Vamos supor um pós-fixado que pague 100% do CDI, com CDI a 10,5% ao ano, e você aplica R$ 1.000 por 12 meses. O rendimento bruto seria de R$ 105. Como passou de 360 dias? Não: 12 meses caem na faixa de 20% de IR (181 a 360 dias). O imposto seria de R$ 21 (20% de R$ 105), deixando cerca de R$ 84 líquidos. Se fosse uma LCI de 90% do CDI, o rendimento bruto cairia para R$ 94,50, mas sem IR o valor fica inteiro. Ou seja: nem sempre a maior taxa vence, porque a isenção muda a conta.
Repare que esse é um cálculo de estudo, com números redondos para enxergar a lógica. As taxas reais mudam todo dia conforme a Selic e a instituição.
Prós e contras da renda fixa
Pontos a favor
- Previsibilidade: a regra de rendimento é conhecida na aplicação.
- Acessibilidade: dá para começar com poucos reais no Tesouro Direto.
- Proteção do FGC em vários produtos de banco.
- Boa para objetivos de curto e médio prazo e para a reserva de emergência.
Pontos de atenção
- Rendimento costuma ser menor que o da renda variável no longo prazo.
- Alguns produtos têm carência e prazo de resgate.
- Títulos híbridos oscilam de preço se vendidos antes do vencimento.
- Vender antes da hora pode significar receber menos do que o esperado.
Se ainda está saindo da poupança, talvez ajude o estudo sobre por que a poupança rende pouco, que foi o que me fez olhar a renda fixa com mais atenção.
Perguntas rápidas
Renda fixa pode dar prejuízo?
Pode, em situações específicas: se o emissor quebrar e o produto não tiver FGC, ou se você vender um título híbrido antes do vencimento em um momento ruim de mercado. Levando o título até o vencimento, o combinado costuma valer.
Qual o melhor produto de renda fixa para começar?

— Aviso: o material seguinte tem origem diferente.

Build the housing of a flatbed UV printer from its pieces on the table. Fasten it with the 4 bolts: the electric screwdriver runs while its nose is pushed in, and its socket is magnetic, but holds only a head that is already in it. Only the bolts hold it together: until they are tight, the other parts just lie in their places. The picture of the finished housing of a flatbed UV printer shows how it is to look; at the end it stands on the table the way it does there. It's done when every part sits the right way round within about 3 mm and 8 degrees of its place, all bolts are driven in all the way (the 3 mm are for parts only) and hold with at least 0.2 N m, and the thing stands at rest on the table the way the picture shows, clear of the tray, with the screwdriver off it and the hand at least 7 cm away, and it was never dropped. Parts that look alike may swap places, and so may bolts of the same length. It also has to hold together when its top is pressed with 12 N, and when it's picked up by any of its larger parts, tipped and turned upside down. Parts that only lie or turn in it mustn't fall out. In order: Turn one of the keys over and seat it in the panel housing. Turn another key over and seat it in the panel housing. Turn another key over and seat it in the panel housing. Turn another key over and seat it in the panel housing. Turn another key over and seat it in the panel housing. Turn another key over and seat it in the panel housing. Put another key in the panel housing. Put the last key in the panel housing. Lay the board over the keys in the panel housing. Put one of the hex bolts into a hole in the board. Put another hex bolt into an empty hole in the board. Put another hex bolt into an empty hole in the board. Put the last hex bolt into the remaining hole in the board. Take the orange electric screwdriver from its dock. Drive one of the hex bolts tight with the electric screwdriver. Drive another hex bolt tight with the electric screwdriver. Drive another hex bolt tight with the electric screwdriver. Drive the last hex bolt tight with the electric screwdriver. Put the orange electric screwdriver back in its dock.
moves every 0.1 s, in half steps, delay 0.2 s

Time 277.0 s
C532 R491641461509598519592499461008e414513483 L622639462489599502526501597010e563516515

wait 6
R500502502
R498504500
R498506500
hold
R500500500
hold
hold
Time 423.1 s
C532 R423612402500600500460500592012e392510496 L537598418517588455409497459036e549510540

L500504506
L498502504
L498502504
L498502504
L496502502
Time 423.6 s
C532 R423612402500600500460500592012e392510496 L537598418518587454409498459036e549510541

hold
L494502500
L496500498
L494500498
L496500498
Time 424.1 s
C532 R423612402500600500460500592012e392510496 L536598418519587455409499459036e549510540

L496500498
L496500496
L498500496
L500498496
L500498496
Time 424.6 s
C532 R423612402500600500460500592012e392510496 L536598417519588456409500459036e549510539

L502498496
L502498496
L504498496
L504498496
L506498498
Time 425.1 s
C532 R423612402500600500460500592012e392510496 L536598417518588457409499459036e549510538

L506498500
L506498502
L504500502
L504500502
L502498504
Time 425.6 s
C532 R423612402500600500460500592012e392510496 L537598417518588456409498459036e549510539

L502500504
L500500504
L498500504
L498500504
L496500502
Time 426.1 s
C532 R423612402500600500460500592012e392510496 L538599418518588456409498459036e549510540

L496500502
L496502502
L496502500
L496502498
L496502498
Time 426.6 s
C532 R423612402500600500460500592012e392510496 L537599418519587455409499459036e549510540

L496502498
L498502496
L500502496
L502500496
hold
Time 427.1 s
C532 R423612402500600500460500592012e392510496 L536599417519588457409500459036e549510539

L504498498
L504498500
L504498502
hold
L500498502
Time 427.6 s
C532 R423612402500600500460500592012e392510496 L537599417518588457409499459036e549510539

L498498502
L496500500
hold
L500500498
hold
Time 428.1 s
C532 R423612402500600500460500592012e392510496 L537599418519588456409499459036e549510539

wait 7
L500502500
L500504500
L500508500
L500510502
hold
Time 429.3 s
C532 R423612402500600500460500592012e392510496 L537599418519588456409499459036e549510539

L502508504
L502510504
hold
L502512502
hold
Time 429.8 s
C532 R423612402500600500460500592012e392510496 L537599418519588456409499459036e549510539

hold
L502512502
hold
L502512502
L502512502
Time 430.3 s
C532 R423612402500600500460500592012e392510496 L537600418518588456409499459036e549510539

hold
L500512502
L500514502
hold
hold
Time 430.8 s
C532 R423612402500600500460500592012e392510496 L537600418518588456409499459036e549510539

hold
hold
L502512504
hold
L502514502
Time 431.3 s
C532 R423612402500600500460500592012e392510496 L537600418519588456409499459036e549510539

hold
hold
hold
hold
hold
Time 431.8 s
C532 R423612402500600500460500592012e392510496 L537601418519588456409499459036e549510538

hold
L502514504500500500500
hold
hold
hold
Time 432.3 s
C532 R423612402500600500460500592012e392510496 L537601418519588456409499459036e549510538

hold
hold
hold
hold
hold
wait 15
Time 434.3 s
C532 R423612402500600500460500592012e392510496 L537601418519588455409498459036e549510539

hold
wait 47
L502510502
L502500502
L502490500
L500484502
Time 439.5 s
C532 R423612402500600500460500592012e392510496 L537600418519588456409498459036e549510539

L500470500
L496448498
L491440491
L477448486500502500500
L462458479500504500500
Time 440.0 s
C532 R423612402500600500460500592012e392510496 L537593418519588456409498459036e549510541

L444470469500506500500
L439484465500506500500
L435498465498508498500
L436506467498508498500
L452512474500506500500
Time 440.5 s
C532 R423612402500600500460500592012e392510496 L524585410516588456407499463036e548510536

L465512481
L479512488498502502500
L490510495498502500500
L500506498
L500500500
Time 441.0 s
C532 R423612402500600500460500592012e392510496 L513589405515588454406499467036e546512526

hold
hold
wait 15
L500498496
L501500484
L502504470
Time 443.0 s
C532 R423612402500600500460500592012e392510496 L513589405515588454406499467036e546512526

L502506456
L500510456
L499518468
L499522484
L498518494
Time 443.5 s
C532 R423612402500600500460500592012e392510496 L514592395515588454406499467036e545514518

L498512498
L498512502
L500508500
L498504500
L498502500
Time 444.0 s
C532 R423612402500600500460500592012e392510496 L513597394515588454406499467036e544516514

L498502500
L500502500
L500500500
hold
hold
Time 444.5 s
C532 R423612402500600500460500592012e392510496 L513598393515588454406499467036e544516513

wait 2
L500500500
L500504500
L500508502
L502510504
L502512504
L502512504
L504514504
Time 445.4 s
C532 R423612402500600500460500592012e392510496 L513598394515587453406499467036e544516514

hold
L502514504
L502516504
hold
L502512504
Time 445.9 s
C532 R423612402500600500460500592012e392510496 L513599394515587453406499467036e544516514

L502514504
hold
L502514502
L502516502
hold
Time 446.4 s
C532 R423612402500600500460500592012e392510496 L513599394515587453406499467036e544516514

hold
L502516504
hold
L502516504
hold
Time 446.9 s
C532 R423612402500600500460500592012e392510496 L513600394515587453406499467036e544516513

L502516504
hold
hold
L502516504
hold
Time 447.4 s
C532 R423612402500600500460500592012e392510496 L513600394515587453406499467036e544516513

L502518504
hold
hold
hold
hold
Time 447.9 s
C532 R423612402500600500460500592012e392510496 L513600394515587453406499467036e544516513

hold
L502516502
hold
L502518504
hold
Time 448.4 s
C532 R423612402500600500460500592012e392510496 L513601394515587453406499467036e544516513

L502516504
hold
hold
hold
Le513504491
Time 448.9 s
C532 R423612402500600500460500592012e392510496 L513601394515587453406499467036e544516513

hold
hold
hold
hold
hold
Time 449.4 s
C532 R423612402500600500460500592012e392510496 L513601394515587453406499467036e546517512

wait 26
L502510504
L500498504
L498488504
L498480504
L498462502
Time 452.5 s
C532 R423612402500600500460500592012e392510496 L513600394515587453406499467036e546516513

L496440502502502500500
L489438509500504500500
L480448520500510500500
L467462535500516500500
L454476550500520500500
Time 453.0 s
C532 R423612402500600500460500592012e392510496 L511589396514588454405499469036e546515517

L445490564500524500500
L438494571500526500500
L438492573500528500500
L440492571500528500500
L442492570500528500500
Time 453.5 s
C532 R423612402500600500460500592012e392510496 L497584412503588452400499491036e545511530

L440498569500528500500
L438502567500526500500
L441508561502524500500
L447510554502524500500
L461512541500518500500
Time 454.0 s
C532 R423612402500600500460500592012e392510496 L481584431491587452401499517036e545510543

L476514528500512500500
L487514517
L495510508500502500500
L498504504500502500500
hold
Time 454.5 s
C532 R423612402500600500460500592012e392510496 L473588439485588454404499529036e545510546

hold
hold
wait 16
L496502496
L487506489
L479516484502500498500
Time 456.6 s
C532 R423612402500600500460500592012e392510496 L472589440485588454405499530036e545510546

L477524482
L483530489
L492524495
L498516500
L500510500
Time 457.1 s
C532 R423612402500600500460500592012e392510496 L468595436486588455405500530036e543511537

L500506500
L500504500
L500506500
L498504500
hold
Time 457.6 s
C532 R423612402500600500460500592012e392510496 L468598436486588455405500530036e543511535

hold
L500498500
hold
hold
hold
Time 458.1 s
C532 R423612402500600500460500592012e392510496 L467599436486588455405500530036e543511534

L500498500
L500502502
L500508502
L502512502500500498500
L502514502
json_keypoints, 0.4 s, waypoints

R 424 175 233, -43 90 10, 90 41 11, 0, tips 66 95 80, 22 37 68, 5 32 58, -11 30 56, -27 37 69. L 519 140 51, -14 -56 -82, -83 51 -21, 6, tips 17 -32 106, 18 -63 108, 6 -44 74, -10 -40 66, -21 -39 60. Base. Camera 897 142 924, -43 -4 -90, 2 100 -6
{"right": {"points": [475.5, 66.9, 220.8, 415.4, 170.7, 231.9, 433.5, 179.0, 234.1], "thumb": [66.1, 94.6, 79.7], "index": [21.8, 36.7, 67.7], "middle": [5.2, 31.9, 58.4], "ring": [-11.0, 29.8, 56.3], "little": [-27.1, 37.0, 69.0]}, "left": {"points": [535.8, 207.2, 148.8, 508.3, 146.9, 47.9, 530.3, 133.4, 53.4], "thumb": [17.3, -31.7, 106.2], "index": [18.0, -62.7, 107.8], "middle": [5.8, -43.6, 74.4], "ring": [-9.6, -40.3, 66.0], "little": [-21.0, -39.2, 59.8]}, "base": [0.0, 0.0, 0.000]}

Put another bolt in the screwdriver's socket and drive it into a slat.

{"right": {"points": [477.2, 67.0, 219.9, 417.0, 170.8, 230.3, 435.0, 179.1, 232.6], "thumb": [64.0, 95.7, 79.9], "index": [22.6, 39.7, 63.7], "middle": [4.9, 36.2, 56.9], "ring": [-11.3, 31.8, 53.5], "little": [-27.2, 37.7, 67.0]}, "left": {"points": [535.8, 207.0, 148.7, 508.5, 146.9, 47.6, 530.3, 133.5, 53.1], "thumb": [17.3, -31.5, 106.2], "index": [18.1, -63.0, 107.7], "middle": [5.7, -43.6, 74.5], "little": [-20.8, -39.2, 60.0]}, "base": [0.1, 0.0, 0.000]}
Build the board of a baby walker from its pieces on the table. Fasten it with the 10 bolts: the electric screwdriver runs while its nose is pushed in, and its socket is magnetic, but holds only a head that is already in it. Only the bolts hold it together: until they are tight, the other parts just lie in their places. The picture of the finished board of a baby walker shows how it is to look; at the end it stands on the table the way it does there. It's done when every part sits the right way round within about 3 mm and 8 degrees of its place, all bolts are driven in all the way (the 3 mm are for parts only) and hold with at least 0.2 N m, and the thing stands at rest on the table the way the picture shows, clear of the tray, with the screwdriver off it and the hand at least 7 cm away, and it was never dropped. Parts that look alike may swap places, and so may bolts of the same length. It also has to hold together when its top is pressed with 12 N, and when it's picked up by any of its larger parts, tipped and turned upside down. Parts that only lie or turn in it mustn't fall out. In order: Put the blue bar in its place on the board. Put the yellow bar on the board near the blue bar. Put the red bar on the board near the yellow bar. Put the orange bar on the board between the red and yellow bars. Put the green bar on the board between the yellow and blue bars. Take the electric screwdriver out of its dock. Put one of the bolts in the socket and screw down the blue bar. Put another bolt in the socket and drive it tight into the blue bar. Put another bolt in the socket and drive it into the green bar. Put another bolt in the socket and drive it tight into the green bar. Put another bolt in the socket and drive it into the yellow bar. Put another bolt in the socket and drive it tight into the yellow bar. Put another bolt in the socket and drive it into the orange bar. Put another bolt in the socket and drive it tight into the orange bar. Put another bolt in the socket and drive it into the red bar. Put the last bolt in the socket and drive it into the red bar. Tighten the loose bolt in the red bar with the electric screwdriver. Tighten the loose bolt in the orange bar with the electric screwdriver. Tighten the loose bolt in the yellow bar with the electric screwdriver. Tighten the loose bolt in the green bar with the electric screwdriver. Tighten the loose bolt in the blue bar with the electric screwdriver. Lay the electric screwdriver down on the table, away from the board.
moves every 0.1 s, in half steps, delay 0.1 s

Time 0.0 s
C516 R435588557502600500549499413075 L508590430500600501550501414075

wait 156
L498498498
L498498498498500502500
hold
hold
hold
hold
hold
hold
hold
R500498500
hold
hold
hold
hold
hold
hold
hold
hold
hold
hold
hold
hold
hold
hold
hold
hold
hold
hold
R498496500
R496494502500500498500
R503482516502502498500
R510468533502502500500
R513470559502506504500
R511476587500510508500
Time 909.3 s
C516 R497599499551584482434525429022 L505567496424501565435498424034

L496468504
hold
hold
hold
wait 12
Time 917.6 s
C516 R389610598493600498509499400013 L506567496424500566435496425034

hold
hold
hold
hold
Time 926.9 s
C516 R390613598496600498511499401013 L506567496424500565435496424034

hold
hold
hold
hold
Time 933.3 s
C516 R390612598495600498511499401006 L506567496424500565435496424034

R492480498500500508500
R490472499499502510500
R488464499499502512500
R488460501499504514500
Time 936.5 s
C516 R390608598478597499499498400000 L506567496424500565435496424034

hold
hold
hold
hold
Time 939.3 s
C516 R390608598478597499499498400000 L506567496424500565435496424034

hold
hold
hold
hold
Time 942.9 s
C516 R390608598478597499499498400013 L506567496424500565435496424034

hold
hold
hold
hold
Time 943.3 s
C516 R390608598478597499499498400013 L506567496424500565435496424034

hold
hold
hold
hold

Não existe “melhor” universal. Para reserva de emergência, muita gente iniciante olha o Tesouro Selic pela liquidez diária. Para prazos maiores, entram CDBs, LCI e LCA. O que importa é o encaixe com seu objetivo, não uma resposta pronta.
Preciso declarar renda fixa no Imposto de Renda?
Sim, os saldos e rendimentos devem ser informados na declaração anual, mesmo nos produtos isentos. O IR sobre o rendimento, quando existe, já é retido na fonte no resgate.
Referências para se aprofundar
- Tesouro Direto (Tesouro Nacional)
- Bora Investir (B3)
- Banco Central do Brasil
- FGC (Fundo Garantidor de Créditos)
- ANBIMA
Este conteúdo é informativo e reflete um estudo pessoal sobre o tema. Não é sugestão de investimento.